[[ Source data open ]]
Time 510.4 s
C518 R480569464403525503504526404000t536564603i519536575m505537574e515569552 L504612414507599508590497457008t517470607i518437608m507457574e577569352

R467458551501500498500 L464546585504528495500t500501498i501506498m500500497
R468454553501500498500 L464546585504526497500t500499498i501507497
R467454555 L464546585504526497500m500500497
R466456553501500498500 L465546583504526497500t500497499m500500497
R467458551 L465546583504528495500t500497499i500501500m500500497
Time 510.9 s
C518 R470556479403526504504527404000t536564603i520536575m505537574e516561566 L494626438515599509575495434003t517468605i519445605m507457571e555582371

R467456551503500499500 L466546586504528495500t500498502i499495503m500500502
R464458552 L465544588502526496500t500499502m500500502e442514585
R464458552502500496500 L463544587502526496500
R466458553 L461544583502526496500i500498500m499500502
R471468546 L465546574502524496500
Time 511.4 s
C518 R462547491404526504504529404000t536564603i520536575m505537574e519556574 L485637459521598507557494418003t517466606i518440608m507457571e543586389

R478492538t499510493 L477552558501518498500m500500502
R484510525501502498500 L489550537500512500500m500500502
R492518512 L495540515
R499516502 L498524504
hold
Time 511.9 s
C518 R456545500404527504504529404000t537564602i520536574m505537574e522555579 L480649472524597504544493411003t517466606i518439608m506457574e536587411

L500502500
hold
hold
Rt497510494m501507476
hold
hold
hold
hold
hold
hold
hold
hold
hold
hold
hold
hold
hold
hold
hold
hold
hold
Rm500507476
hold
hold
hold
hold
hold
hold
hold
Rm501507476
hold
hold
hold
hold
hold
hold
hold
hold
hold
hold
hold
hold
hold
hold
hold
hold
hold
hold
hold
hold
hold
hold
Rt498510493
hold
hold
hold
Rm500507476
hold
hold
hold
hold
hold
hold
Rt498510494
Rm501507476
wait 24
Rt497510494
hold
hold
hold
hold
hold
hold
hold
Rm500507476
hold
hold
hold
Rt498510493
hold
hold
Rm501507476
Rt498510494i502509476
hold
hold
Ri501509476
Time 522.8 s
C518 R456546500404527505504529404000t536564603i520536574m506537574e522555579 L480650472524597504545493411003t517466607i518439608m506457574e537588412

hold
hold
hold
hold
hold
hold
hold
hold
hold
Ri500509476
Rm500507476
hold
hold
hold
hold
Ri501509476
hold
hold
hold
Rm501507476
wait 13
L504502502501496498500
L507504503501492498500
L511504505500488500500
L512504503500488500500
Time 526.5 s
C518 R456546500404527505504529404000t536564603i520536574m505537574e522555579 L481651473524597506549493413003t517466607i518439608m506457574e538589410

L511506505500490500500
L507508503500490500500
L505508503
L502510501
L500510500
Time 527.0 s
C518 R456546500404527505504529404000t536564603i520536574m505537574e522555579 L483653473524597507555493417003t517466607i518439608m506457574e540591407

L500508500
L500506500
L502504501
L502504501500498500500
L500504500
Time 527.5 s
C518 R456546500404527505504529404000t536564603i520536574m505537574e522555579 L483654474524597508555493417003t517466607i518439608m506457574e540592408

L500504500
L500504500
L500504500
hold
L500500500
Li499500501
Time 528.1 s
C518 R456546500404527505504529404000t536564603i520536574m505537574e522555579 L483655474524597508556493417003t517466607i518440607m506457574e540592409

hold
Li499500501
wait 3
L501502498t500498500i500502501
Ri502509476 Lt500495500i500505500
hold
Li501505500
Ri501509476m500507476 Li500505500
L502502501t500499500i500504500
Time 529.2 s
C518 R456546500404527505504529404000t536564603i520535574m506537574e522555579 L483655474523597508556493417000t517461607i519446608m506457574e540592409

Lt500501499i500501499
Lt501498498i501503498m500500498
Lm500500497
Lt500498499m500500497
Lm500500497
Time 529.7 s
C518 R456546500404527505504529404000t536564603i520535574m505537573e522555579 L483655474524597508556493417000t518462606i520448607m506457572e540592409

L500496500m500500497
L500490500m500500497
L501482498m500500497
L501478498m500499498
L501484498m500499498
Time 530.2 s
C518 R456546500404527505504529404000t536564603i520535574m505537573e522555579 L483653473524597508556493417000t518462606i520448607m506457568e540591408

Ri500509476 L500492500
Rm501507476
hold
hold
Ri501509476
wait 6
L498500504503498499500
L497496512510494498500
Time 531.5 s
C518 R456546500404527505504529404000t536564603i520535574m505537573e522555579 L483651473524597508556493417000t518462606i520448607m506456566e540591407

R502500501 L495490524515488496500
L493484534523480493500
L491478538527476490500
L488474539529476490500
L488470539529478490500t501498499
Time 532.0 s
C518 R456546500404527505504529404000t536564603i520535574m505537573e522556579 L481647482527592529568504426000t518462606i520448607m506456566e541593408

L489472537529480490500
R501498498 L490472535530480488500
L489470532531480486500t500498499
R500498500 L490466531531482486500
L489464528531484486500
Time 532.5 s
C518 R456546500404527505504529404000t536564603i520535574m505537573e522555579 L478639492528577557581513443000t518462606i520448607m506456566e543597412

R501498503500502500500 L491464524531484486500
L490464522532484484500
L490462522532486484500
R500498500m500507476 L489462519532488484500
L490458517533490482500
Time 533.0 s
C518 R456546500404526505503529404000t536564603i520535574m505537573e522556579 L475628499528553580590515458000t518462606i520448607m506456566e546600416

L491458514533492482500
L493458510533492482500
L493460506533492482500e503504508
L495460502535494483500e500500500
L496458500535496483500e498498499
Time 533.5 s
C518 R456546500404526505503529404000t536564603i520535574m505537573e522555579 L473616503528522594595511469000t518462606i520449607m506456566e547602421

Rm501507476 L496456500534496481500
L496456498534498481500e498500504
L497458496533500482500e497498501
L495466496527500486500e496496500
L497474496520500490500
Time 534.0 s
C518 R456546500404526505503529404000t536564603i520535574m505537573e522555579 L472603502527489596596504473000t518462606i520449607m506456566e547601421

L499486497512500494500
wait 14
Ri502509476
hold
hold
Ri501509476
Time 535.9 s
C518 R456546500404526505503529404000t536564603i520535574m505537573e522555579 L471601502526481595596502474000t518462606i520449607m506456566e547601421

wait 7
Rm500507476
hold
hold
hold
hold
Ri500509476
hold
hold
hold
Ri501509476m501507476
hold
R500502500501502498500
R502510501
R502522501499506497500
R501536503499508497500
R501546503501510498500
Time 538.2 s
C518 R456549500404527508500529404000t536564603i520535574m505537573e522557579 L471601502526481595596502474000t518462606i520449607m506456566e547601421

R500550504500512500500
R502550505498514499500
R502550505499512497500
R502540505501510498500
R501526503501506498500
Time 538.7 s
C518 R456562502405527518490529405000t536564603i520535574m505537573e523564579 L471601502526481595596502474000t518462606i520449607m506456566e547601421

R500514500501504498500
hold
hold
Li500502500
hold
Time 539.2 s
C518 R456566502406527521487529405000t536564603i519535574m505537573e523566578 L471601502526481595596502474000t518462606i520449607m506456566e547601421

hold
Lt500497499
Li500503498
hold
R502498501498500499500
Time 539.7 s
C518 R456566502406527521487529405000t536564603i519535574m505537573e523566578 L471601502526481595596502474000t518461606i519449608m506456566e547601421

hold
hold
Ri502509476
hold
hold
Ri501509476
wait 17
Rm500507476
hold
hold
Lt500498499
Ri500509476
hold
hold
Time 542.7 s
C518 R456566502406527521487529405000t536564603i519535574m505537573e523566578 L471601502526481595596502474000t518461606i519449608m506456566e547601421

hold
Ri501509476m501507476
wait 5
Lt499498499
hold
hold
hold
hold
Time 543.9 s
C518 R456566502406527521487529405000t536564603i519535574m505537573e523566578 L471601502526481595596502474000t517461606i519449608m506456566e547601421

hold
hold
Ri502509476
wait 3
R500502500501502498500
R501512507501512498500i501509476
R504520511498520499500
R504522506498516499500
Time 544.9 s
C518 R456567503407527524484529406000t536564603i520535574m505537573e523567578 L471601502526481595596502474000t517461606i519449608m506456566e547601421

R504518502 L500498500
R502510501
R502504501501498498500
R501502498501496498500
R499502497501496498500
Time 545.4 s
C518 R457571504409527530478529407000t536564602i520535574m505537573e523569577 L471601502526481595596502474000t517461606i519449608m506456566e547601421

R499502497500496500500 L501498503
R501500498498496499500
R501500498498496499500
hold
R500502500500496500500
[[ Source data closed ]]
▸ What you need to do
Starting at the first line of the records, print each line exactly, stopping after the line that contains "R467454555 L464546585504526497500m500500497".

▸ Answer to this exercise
Time 510.4 s
C518 R480569464403525503504526404000t536564603i519536575m505537574e515569552 L504612414507599508590497457008t517470607i518437608m507457574e577569352

R467458551501500498500 L464546585504528495500t500501498i501506498m500500497
R468454553501500498500 L464546585504526497500t500499498i501507497
R467454555 L464546585504526497500m500500497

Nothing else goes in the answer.